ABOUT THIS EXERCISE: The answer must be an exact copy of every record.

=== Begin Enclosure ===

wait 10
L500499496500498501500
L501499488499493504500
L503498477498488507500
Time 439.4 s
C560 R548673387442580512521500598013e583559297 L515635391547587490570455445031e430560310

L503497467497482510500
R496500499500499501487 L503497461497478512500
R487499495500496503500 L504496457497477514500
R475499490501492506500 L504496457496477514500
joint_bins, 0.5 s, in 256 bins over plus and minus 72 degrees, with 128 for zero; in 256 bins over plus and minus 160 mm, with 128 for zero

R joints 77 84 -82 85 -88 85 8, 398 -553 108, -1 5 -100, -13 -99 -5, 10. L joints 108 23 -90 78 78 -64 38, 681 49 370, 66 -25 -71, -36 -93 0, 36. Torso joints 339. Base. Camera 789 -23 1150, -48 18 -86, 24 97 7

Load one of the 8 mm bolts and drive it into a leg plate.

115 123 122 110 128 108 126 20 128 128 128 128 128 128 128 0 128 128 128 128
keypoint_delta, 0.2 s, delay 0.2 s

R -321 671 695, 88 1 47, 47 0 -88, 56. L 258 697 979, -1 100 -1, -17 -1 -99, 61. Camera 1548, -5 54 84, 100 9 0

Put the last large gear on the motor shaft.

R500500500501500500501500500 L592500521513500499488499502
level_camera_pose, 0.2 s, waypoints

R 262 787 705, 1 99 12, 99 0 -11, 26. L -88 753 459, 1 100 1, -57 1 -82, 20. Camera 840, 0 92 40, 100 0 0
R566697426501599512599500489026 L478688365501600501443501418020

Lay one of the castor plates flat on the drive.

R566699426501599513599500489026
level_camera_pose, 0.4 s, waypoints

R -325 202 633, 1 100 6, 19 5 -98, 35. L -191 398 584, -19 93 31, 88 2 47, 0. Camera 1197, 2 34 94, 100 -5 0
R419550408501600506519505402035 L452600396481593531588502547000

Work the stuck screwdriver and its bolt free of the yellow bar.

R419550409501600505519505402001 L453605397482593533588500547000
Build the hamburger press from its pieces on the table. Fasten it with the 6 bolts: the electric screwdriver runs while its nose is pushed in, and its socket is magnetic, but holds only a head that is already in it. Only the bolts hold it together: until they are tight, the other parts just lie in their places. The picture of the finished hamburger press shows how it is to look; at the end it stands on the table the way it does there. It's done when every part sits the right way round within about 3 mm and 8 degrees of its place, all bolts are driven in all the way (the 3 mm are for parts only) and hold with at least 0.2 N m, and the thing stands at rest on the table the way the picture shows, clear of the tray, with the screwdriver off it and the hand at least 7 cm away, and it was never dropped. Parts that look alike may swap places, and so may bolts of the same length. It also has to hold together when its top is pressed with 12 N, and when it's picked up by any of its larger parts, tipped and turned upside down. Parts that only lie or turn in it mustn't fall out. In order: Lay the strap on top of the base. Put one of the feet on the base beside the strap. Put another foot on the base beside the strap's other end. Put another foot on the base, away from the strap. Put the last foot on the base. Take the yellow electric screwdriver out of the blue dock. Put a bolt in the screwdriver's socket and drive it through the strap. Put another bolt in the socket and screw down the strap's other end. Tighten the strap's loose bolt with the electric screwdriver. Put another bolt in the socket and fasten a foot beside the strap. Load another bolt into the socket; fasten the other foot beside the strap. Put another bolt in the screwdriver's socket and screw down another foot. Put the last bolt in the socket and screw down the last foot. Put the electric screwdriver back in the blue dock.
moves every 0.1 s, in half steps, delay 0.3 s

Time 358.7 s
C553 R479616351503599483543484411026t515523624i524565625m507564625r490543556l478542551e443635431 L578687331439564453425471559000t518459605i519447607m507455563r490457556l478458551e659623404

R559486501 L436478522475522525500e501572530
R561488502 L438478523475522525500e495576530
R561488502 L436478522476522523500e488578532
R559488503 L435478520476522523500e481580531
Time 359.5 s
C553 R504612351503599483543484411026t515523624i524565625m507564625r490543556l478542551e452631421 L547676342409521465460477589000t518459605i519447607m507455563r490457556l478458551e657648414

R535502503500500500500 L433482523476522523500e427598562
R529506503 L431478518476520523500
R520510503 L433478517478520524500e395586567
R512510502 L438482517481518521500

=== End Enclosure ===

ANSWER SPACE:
wait 10
L500499496500498501500
L501499488499493504500
L503498477498488507500
Time 439.4 s
C560 R548673387442580512521500598013e583559297 L515635391547587490570455445031e430560310

L503497467497482510500
R496500499500499501487 L503497461497478512500
R487499495500496503500 L504496457497477514500
R475499490501492506500 L504496457496477514500
joint_bins, 0.5 s, in 256 bins over plus and minus 72 degrees, with 128 for zero; in 256 bins over plus and minus 160 mm, with 128 for zero

R joints 77 84 -82 85 -88 85 8, 398 -553 108, -1 5 -100, -13 -99 -5, 10. L joints 108 23 -90 78 78 -64 38, 681 49 370, 66 -25 -71, -36 -93 0, 36. Torso joints 339. Base. Camera 789 -23 1150, -48 18 -86, 24 97 7

Load one of the 8 mm bolts and drive it into a leg plate.

115 123 122 110 128 108 126 20 128 128 128 128 128 128 128 0 128 128 128 128
keypoint_delta, 0.2 s, delay 0.2 s

R -321 671 695, 88 1 47, 47 0 -88, 56. L 258 697 979, -1 100 -1, -17 -1 -99, 61. Camera 1548, -5 54 84, 100 9 0

Put the last large gear on the motor shaft.

R500500500501500500501500500 L592500521513500499488499502
level_camera_pose, 0.2 s, waypoints

R 262 787 705, 1 99 12, 99 0 -11, 26. L -88 753 459, 1 100 1, -57 1 -82, 20. Camera 840, 0 92 40, 100 0 0
R566697426501599512599500489026 L478688365501600501443501418020

Lay one of the castor plates flat on the drive.

R566699426501599513599500489026
level_camera_pose, 0.4 s, waypoints

R -325 202 633, 1 100 6, 19 5 -98, 35. L -191 398 584, -19 93 31, 88 2 47, 0. Camera 1197, 2 34 94, 100 -5 0
R419550408501600506519505402035 L452600396481593531588502547000

Work the stuck screwdriver and its bolt free of the yellow bar.

R419550409501600505519505402001 L453605397482593533588500547000
Build the hamburger press from its pieces on the table. Fasten it with the 6 bolts: the electric screwdriver runs while its nose is pushed in, and its socket is magnetic, but holds only a head that is already in it. Only the bolts hold it together: until they are tight, the other parts just lie in their places. The picture of the finished hamburger press shows how it is to look; at the end it stands on the table the way it does there. It's done when every part sits the right way round within about 3 mm and 8 degrees of its place, all bolts are driven in all the way (the 3 mm are for parts only) and hold with at least 0.2 N m, and the thing stands at rest on the table the way the picture shows, clear of the tray, with the screwdriver off it and the hand at least 7 cm away, and it was never dropped. Parts that look alike may swap places, and so may bolts of the same length. It also has to hold together when its top is pressed with 12 N, and when it's picked up by any of its larger parts, tipped and turned upside down. Parts that only lie or turn in it mustn't fall out. In order: Lay the strap on top of the base. Put one of the feet on the base beside the strap. Put another foot on the base beside the strap's other end. Put another foot on the base, away from the strap. Put the last foot on the base. Take the yellow electric screwdriver out of the blue dock. Put a bolt in the screwdriver's socket and drive it through the strap. Put another bolt in the socket and screw down the strap's other end. Tighten the strap's loose bolt with the electric screwdriver. Put another bolt in the socket and fasten a foot beside the strap. Load another bolt into the socket; fasten the other foot beside the strap. Put another bolt in the screwdriver's socket and screw down another foot. Put the last bolt in the socket and screw down the last foot. Put the electric screwdriver back in the blue dock.
moves every 0.1 s, in half steps, delay 0.3 s

Time 358.7 s
C553 R479616351503599483543484411026t515523624i524565625m507564625r490543556l478542551e443635431 L578687331439564453425471559000t518459605i519447607m507455563r490457556l478458551e659623404

R559486501 L436478522475522525500e501572530
R561488502 L438478523475522525500e495576530
R561488502 L436478522476522523500e488578532
R559488503 L435478520476522523500e481580531
Time 359.5 s
C553 R504612351503599483543484411026t515523624i524565625m507564625r490543556l478542551e452631421 L547676342409521465460477589000t518459605i519447607m507455563r490457556l478458551e657648414

R535502503500500500500 L433482523476522523500e427598562
R529506503 L431478518476520523500
R520510503 L433478517478520524500e395586567
R512510502 L438482517481518521500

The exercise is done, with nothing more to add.